24 It seems to me that the emphasised words in the preceding quote eloquently draw attention to the plaintiff's principal proposition before me. The nature of the estoppel upon which the defendant successfully relied in the court below arose out of circumstances significantly, or at least for present purposes substantially, different to those applying in favour of a judgment creditor.

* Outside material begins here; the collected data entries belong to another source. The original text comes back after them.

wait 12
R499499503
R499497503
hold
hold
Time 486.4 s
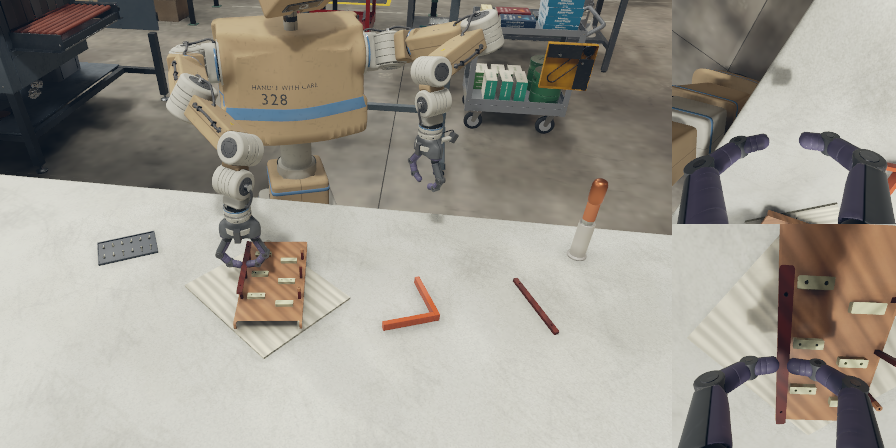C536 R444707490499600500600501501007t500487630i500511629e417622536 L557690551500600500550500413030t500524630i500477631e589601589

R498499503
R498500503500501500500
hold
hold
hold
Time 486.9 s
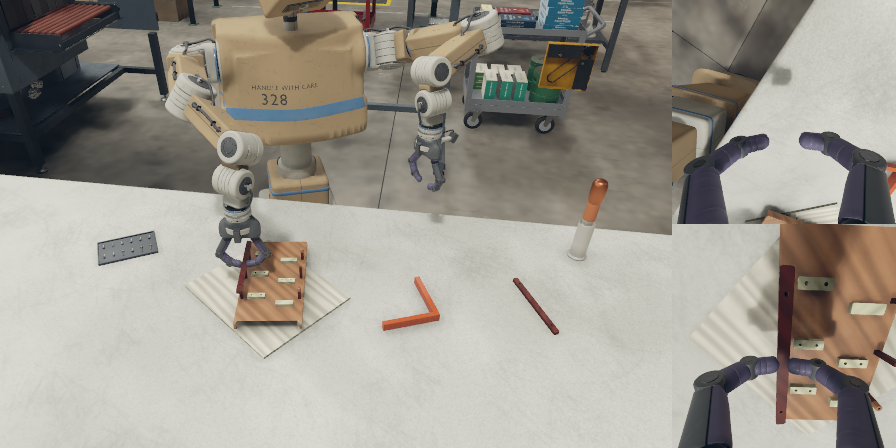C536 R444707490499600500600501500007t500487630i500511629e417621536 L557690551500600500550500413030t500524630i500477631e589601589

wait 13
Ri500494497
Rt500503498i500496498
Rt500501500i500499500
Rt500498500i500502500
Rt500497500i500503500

25 The issue in the present proceedings is not a sterile one. The plaintiff contends that the state of the accounts between Satrak Pty Ltd and the defendant if properly analysed would reveal a level of indebtedness that was less than the judgment sum found by her Honour in the court below. The plaintiff's complaint before me is said to have substance because her Honour did not otherwise reason to a point or in a way that led to a finding that Satrak Pty Ltd was indebted to the defendant quite apart from her conclusions about issue estoppel. In that sense the plaintiff complains that her Honour's decision fails properly or adequately to give or to contain reasons about why or how it is that Satrak Pty Ltd was indebted to the defendant in any way at all.

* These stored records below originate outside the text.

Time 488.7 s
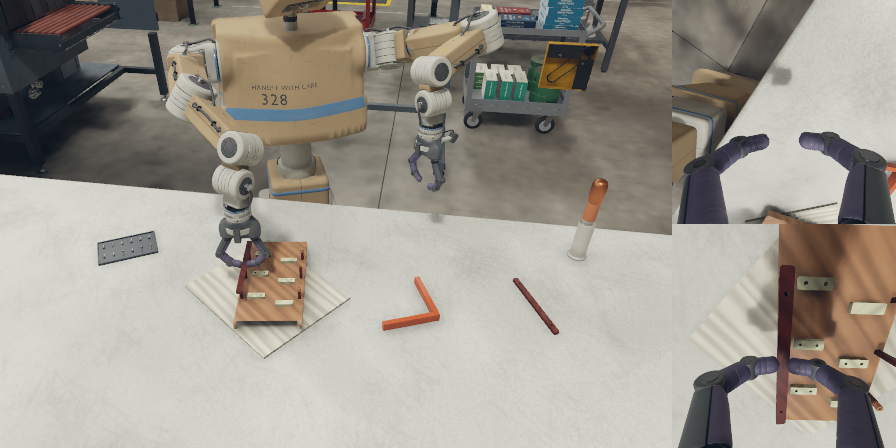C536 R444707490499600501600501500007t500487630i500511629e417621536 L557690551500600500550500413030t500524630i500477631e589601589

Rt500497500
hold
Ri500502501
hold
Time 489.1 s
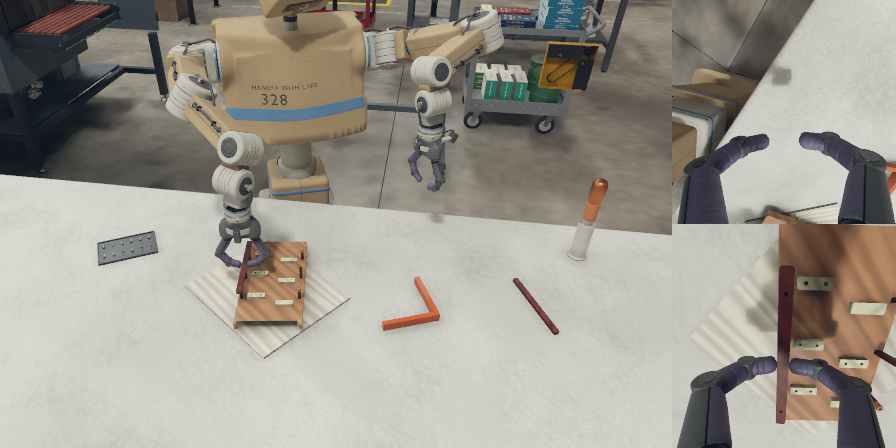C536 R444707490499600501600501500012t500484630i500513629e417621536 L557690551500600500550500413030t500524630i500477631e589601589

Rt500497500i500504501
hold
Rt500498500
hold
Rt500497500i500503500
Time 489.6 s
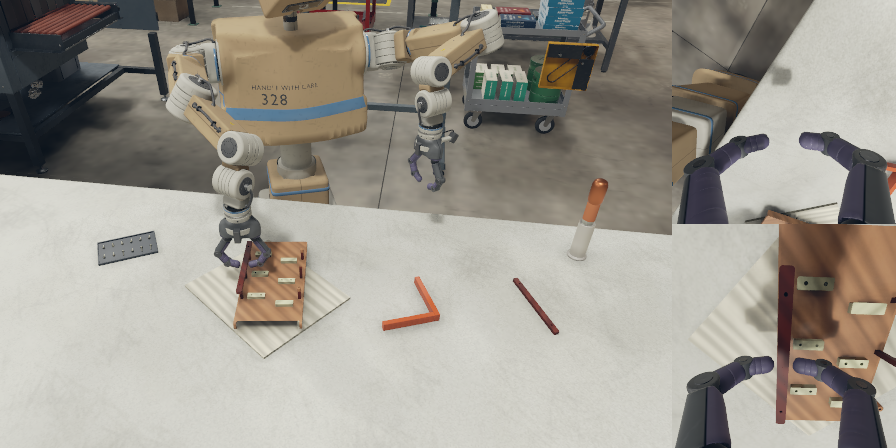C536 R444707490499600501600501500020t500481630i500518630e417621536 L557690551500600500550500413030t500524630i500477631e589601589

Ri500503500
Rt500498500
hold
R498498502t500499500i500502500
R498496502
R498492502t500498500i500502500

26 In my opinion her Honour's conclusion that the plaintiff was estopped from denying the indebtedness of Satrak Pty Ltd to the defendant is wrong. In my view the principles so clearly expressed by Dixon J in Blair v Curran (supra) did not, and do not presently, apply. In defending his alleged obligations arising under the guarantee the plaintiff was entitled to the benefit of a reasoned determination by her Honour that dealt with the question of Satrak Pty Ltd's indebtedness to the defendant. So much was foreshadowed by the plaintiff in the proceedings before her Honour at an early stage when the plaintiff argued that the defendant's intention to raise the issue estoppel point should have been argued and determined as a preliminary matter. In the events that occurred her Honour declined that invitation and proceeded thereafter over several days to hear argument on substantive issues touching Satrak Pty Ltd's indebtedness to the defendant. Notwithstanding that fact, her Honour's decision does not in my opinion bear witness to the significant factual issues ventilated in the proceedings before her on that topic. Her Honour would appear, in my view erroneously, to have succumbed to the defendant's arguments on the issue estoppel point and correspondingly to have abdicated her responsibility to deal with Satrak Pty Ltd's substantive obligations in a proper way.
27 It follows in my view that the plaintiff is entitled to relief as the result of that error of law. It seems to me in the circumstances therefore that I should set aside her Honour's judgment and remit the matter to her for determination in accordance with my decision. I will hear the parties on the question of whether or not that remitter should be accompanied by specific directions as to the manner in which her Honour should determine the matter further.
28 I will hear the parties on the question of costs.